Zniszczone stanowiska, serwitory, ostrzelane bunkry i niepewność, gdzie znowu uderzą siły MP-F i EP. Było dobrze. Teraz trzeba było kontynuować to przez trzy doby. Bez przerwy nękać przeciwnika uderzeniami z orbity, artylerią i niespodziewanymi wymianami ognia. Sprawić, aby nikt we wrogiej bazie nie mógł spać. Do tego świetnie sprawdzały się makr odziała. Ich siła sprawiała, że w szerokim promieniu nawet kilku kilometrów drgania ziemi były takie, że wyrzucało śpiących z łóżek. 72 godziny bez snu, w ciągłym zagrożeniu śmiercią. Blackhole zamierzał wywołać syndrom stresu bojowego we wrogich żołnierzach, aby zaczęli popełniać błędy. Sam miał do dyspozycji wystarczająco duże zasoby piechoty, aby robić im zmiany i zadbać o to, aby byli wypoczęci.
-
Zordon, jak analiza?
-Gotowa, Blackhole. – odezwał się z głośników metaliczny głos. Chris poświęcił trochę czasu aby nauczyć VI jak rozpoznawać prawdziwe baterie broni ciężkiej i odróżniać od atrap, które były rozstawione tu i ówdzie w bazie. Niby mało ważne informacje, jednak przywiązywanie wagi do szczegółów było niezwykle ważne w przeprowadzaniu precyzyjnych ataków.

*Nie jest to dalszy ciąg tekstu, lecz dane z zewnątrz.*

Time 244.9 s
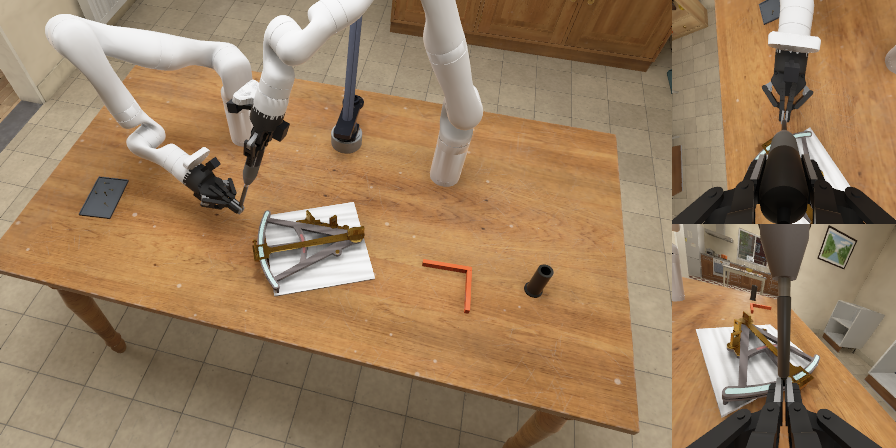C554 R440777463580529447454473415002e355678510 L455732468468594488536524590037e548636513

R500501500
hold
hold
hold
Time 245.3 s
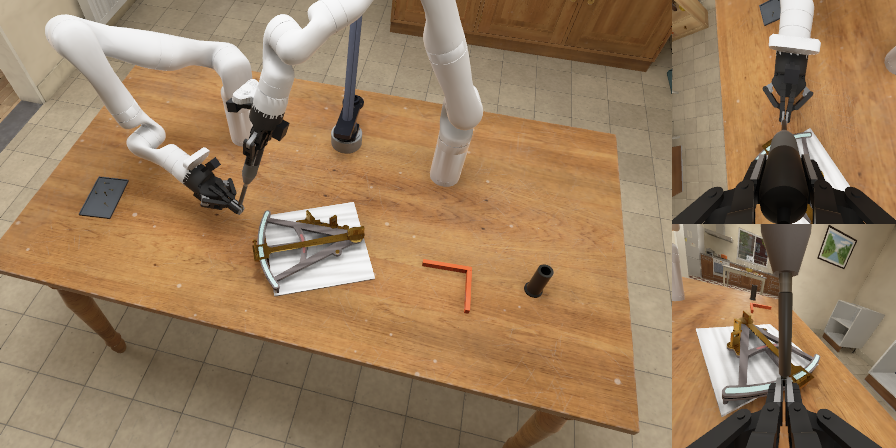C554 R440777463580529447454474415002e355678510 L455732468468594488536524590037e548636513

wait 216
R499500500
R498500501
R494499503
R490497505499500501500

Drugi dzień starcia. Blackhole zaczął zmieniać swoje dotychczasowe metody. Zaczął prowadzić z orbity uderzenia laserami. Niszczył baterie pelotek, aby umożliwić ataki jednostkom latającym. Przeprowadzał ataki pozorowane – według klasycznego scenariusza: makrodziała, artyleria i… nic. Bez działań zaczepnych piechoty. Przeciwnicy i tak musieli stawiać się na zbiórki w bunkrach. Tracić cenny czas, który mogliby poświęcić na siedzenie z zamkniętymi oczami, aby nieco wypocząć. Jednak atak nie następował. Siły przeciwnika sfrustrowane i zdenerwowane bezsensownym i stresującym wyczekiwaniem, zaczęli robić błędy. A to zaczęli ścigać MP-F, kiedy się wycofywali i nacięli się na brutalną kontrę. A to popędzili do złych bunkrów, dając czas EP na podpalenie kilku obiektów i wypełnienie tuneli łączności gryzącym dymem.
Trzeciej doby Chris zaczął wykorzystywać wiedzę o atrapach broni ciężkiej, co pozwoliło zadać siłom Rathbone bolesne straty. Przeciwnikom zaczęły doskwierać też braki w serwitorach naprawczych. Wisienką na torcie było zniszczenie baterii na szczycie, w pobliżu wrót do windy, aby wejście straciło bezpośrednią osłonę. Dokładna uderzenie z działa laserowego zrobiło solidną wyrwę we wrotach. Można było przeprowadzić tamtędy pozorowany, jednak wciąż perfekcyjnie zakamuflowany atak. To nie mogły być doskonale transparentne działania, bo tak przebiegły przeciwnik jak Rathbone z pewnością by się czegoś domyślił.
Wrogie siły zaczęły oddawać terytorium. Po dotkliwych stratach, z wiszącym widmem stresu bojowego, z ograniczonymi zasobami serwitorów Rathbonowcy wysadzali bunkry, składy amunicji, demontowali broń ciężką i przenosili się w głąb bazy, aby tam tworzyć mocniej bronione pozycje. Znacznie skrócili linię frontu i możliwości niespodziewanego ataku. Dzięki systemowi tuneli, szybko przemieszczali swoje siły na atakowane pozycje i dawali zdecydowany odpór siłom inkwizycyjnym. Trzeba było się przygotować do ostatecznego starcia.